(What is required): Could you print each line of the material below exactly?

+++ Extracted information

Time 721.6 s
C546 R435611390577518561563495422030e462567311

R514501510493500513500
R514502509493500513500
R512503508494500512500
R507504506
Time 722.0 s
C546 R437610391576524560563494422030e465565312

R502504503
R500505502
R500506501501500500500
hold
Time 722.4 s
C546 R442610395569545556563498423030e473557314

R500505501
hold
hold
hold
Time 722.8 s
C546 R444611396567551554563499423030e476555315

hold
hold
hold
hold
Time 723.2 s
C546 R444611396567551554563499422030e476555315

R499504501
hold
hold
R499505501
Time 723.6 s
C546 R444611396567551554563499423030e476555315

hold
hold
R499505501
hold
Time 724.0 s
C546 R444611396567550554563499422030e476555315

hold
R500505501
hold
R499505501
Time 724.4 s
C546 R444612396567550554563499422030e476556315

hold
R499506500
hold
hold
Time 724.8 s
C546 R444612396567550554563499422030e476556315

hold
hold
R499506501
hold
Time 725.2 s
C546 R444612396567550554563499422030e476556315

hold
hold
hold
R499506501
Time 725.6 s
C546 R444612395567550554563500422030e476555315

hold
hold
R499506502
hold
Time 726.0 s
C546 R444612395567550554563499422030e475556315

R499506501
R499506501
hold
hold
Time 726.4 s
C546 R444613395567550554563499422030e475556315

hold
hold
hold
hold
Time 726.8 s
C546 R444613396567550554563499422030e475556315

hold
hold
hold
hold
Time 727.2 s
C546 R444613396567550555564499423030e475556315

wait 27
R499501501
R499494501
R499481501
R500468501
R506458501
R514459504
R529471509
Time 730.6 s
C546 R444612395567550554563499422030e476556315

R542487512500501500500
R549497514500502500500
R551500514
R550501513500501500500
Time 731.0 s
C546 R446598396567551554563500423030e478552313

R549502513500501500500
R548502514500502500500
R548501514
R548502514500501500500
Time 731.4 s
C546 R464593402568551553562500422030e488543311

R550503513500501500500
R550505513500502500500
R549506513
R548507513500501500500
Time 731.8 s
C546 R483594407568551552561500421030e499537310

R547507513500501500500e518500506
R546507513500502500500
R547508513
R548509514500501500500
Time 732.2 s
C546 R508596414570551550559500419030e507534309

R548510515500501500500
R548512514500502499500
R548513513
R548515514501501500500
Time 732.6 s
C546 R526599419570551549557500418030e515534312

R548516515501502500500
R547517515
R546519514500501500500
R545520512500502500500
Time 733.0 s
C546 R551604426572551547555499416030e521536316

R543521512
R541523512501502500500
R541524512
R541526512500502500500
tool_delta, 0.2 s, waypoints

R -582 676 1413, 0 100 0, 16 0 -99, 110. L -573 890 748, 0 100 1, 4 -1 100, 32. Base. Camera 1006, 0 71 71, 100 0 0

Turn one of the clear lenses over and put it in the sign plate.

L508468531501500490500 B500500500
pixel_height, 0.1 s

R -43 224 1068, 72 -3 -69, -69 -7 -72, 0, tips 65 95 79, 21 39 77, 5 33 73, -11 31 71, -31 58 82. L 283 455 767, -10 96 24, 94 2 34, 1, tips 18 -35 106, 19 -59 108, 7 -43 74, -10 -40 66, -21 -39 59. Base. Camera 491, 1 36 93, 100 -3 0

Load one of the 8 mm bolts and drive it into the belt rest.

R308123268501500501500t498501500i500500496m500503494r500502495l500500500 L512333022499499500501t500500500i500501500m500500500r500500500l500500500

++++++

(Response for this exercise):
Time 721.6 s
C546 R435611390577518561563495422030e462567311

R514501510493500513500
R514502509493500513500
R512503508494500512500
R507504506
Time 722.0 s
C546 R437610391576524560563494422030e465565312

R502504503
R500505502
R500506501501500500500
hold
Time 722.4 s
C546 R442610395569545556563498423030e473557314

R500505501
hold
hold
hold
Time 722.8 s
C546 R444611396567551554563499423030e476555315

hold
hold
hold
hold
Time 723.2 s
C546 R444611396567551554563499422030e476555315

R499504501
hold
hold
R499505501
Time 723.6 s
C546 R444611396567551554563499423030e476555315

hold
hold
R499505501
hold
Time 724.0 s
C546 R444611396567550554563499422030e476555315

hold
R500505501
hold
R499505501
Time 724.4 s
C546 R444612396567550554563499422030e476556315

hold
R499506500
hold
hold
Time 724.8 s
C546 R444612396567550554563499422030e476556315

hold
hold
R499506501
hold
Time 725.2 s
C546 R444612396567550554563499422030e476556315

hold
hold
hold
R499506501
Time 725.6 s
C546 R444612395567550554563500422030e476555315

hold
hold
R499506502
hold
Time 726.0 s
C546 R444612395567550554563499422030e475556315

R499506501
R499506501
hold
hold
Time 726.4 s
C546 R444613395567550554563499422030e475556315

hold
hold
hold
hold
Time 726.8 s
C546 R444613396567550554563499422030e475556315

hold
hold
hold
hold
Time 727.2 s
C546 R444613396567550555564499423030e475556315

wait 27
R499501501
R499494501
R499481501
R500468501
R506458501
R514459504
R529471509
Time 730.6 s
C546 R444612395567550554563499422030e476556315

R542487512500501500500
R549497514500502500500
R551500514
R550501513500501500500
Time 731.0 s
C546 R446598396567551554563500423030e478552313

R549502513500501500500
R548502514500502500500
R548501514
R548502514500501500500
Time 731.4 s
C546 R464593402568551553562500422030e488543311

R550503513500501500500
R550505513500502500500
R549506513
R548507513500501500500
Time 731.8 s
C546 R483594407568551552561500421030e499537310

R547507513500501500500e518500506
R546507513500502500500
R547508513
R548509514500501500500
Time 732.2 s
C546 R508596414570551550559500419030e507534309

R548510515500501500500
R548512514500502499500
R548513513
R548515514501501500500
Time 732.6 s
C546 R526599419570551549557500418030e515534312

R548516515501502500500
R547517515
R546519514500501500500
R545520512500502500500
Time 733.0 s
C546 R551604426572551547555499416030e521536316

R543521512
R541523512501502500500
R541524512
R541526512500502500500
tool_delta, 0.2 s, waypoints

R -582 676 1413, 0 100 0, 16 0 -99, 110. L -573 890 748, 0 100 1, 4 -1 100, 32. Base. Camera 1006, 0 71 71, 100 0 0

Turn one of the clear lenses over and put it in the sign plate.

L508468531501500490500 B500500500
pixel_height, 0.1 s

R -43 224 1068, 72 -3 -69, -69 -7 -72, 0, tips 65 95 79, 21 39 77, 5 33 73, -11 31 71, -31 58 82. L 283 455 767, -10 96 24, 94 2 34, 1, tips 18 -35 106, 19 -59 108, 7 -43 74, -10 -40 66, -21 -39 59. Base. Camera 491, 1 36 93, 100 -3 0

Load one of the 8 mm bolts and drive it into the belt rest.

R308123268501500501500t498501500i500500496m500503494r500502495l500500500 L512333022499499500501t500500500i500501500m500500500r500500500l500500500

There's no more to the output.